Pabrikan Rokok Kecil Minta Pabrikan Besar Asing Bayar Cukai Tinggi

Senin, 14 Oktober 2019 - 11:26 WIB
Pabrikan Rokok Kecil...
Pabrikan Rokok Kecil Minta Pabrikan Besar Asing Bayar Cukai Tinggi
A A A
JAKARTA - Asosiasi perusahaan rokok kecil yang tergabung dalam Forum Masyarakat Industri Rokok Seluruh Indonesia (Formasi) mendesak Pemerintah agar merumuskan kebijakan cukai yang adil agar upaya-upaya pensiasatan maupun kecurangan yang dilakukan oleh pabrikan rokok besar asing dapat diminimalisir.

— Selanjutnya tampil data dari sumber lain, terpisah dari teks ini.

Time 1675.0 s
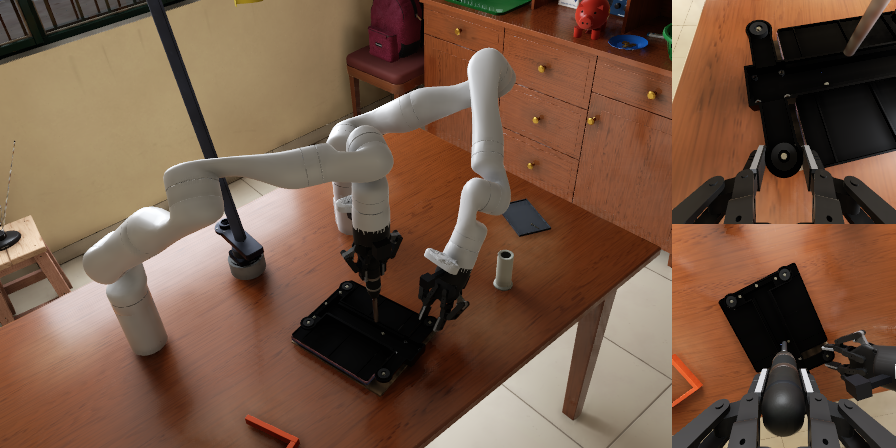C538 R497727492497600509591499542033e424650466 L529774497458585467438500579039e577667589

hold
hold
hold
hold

Cara yang dapat dilakukan yakni dengan menggabungkan Sigaret Kretek Mesin (SKM) dan Sigaret Putih Mesin (SPM) supaya produksinya menjadi 3 miliar batang per tahun sehingga pabrikan besar membayar tarif cukai rokok tertinggi, yakni golongan 1.

"Pengabungan SKM dan SPM supaya pabrik rokok besar asing mainnya harus di atas. Ada pabrik besar asing produk SKM-nya golongan satu, tapi SPM masuk layer dua. Itu perusahaan asing dan golongan gede, tapi bayarnya sama dengan saya (perusahaan kecil)," ujar Ketua Harian Formasi, Heri Susianto di Jakarta, Senin (14/10/2019).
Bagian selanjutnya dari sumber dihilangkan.